All three SoC vendors are in the process of switching to ION.
This article takes a look at ION, summarizing its interfaces to user space
and to kernel-space drivers. Besides being a memory pool manager, ION also enables its clients to share buffers,
hence it treads the same ground as
the
DMA buffer sharing framework from Linaro (DMABUF). This article will end with a comparison of the two buffer sharing schemes.
ION heaps
Like its PMEM-like predecessors, ION manages one or more memory pools, some of which are set
aside at boot time to combat fragmentation or to serve special hardware needs.

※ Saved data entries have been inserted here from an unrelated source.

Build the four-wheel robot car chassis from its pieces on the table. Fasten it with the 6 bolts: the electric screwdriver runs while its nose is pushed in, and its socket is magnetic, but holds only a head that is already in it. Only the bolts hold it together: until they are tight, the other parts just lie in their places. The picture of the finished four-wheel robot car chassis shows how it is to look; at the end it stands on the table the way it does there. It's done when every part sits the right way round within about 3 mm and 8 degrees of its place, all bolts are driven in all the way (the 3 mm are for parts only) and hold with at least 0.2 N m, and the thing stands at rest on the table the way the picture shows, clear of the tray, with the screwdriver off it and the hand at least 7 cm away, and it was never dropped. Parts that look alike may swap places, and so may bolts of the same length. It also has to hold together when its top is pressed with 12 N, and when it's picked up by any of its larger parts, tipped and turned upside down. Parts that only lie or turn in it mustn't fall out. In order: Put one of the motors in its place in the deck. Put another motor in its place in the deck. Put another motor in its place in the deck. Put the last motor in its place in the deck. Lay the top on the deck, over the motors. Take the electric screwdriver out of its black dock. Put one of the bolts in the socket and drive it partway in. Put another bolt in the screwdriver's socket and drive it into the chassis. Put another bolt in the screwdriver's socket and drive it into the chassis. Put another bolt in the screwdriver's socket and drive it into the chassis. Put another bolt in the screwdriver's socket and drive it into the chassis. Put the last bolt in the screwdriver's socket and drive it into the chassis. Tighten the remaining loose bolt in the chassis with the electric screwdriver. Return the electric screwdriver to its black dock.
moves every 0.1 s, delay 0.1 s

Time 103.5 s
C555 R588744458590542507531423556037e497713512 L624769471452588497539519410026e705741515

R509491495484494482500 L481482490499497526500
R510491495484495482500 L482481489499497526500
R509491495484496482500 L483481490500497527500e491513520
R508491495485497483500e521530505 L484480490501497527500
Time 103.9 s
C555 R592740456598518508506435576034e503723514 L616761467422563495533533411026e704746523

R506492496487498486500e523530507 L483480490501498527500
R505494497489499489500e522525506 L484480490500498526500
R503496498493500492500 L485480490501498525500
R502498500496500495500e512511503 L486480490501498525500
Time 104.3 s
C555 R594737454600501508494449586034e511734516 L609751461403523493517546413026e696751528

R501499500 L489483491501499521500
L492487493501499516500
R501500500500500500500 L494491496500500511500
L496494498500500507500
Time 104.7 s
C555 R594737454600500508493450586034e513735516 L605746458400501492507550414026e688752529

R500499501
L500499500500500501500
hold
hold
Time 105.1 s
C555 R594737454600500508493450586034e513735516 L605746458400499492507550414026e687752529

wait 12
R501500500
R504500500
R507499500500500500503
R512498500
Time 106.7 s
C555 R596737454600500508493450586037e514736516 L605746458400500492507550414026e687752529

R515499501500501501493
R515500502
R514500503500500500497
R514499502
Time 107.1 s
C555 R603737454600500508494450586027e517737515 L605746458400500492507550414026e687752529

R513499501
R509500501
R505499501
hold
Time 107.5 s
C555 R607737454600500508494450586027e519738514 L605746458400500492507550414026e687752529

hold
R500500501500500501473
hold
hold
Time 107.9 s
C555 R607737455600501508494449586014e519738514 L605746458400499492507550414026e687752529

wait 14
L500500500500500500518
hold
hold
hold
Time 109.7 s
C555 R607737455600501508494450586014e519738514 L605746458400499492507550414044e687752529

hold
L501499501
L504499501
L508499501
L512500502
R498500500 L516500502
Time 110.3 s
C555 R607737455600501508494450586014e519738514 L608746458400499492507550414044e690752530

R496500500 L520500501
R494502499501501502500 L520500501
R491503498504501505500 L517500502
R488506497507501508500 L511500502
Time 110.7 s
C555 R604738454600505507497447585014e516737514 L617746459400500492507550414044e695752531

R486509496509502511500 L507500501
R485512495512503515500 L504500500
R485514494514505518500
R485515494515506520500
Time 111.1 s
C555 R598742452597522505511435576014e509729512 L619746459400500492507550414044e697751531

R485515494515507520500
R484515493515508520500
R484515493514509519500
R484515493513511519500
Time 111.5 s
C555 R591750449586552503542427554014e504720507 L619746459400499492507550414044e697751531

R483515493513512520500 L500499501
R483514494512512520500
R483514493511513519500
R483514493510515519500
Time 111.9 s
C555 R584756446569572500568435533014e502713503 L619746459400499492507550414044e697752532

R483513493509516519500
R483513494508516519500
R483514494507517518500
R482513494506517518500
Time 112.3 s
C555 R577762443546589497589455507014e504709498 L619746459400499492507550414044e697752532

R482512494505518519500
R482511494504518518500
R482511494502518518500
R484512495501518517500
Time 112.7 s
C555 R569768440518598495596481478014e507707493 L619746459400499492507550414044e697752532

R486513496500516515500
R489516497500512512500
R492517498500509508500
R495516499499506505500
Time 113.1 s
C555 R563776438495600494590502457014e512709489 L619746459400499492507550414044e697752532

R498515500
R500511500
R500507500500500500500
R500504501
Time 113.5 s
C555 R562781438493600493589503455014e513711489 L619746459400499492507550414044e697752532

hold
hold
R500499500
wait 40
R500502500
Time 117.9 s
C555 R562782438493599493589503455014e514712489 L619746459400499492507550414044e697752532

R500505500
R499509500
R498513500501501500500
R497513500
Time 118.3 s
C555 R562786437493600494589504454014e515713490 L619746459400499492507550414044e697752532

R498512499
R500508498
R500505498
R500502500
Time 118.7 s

GPUs, display controllers, and cameras are some of the hardware blocks that
may have special memory requirements.
ION presents its memory pools as ION heaps. Each type of Android device can be
provisioned with a different set of ION heaps according to the memory
requirements of the device.
The provider of an ION heap must implement the following set of callbacks:
struct ion_heap_ops {
int (*allocate) (struct ion_heap *heap,
struct ion_buffer *buffer, unsigned long len,
unsigned long align, unsigned long flags);
void (*free) (struct ion_buffer *buffer);
int (*phys) (struct ion_heap *heap, struct ion_buffer *buffer,
ion_phys_addr_t *addr, size_t *len);
struct scatterlist *(*map_dma) (struct ion_heap *heap,
struct ion_buffer *buffer);
void (*unmap_dma) (struct ion_heap *heap,
struct ion_buffer *buffer);
void * (*map_kernel) (struct ion_heap *heap,
struct ion_buffer *buffer);
void (*unmap_kernel) (struct ion_heap *heap,
struct ion_buffer *buffer);
int (*map_user) (struct ion_heap *heap, struct ion_buffer *buffer,
struct vm_area_struct *vma);
};
Briefly,
allocate() and
free() obtain or release an
ion_buffer object from the heap.
A call to
phys() will return the physical address and length of the buffer, but only for physically-contiguous buffers.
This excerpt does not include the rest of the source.